Fuzzing & Triage Platform
The Fuzzing & Triage Platform demonstrates the integration of Reven with fuzzers.
The platform monitors a directory for input files leading to crashes (crash files), record/replay them in Reven, classify the crash using the Reven trace and give it an unique identifier. This unique identifier allows us to determine if the directory contains files leading to the same crash multiple times.
Warning: The fuzzing platform is not shipped with this version of esReven. Please contact the support at support.esreven@eshard.com if you want to use it.
Outline of the platform
The way the platform works can be summarized with the following diagram:
The platform can watch any directory for crash files.
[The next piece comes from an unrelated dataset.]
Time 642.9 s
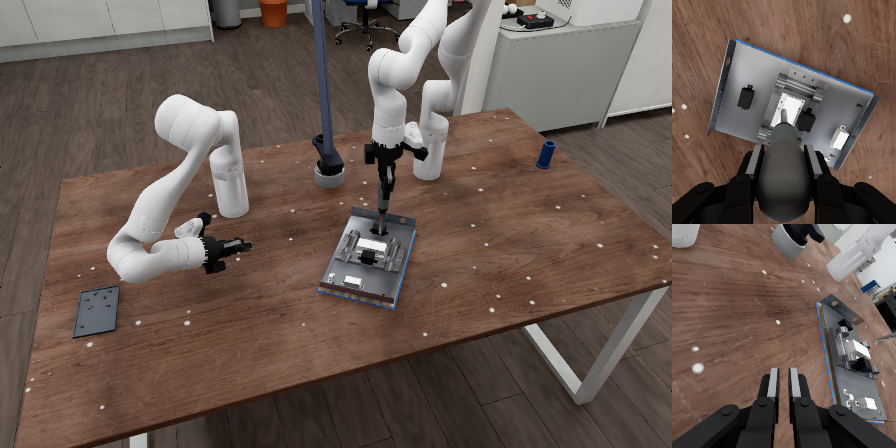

For each crash file appearing in the watched directory, the executor component of the platform will launch several steps:
- Record a fresh Reven scenario from the test harness + the input file causing the crash
- Replay the recorded scenario
- Analyze the replayed scenario
- Find the crash point
- Find the origin of the data causing the crash
- Further minimize the number of "unique crashes"
The current status and the final report for each crash file can be monitored live in the visualizer view, a web page locally served by the platform.
Supported workflows
Currently, only Windows x64 binaries are supported for analysis. This leaves 2 supported workflows for using the platform:
- Fuzzing under Windows, putting the discovered crashed input files in a shared directory with the platform, and recording/replaying/analyzing crashes under Windows.
- Fuzzing under Linux, and recording/replaying/analyzing crashes under Windows. This latter workflow requires that the target can be compiled both for Windows and Linux.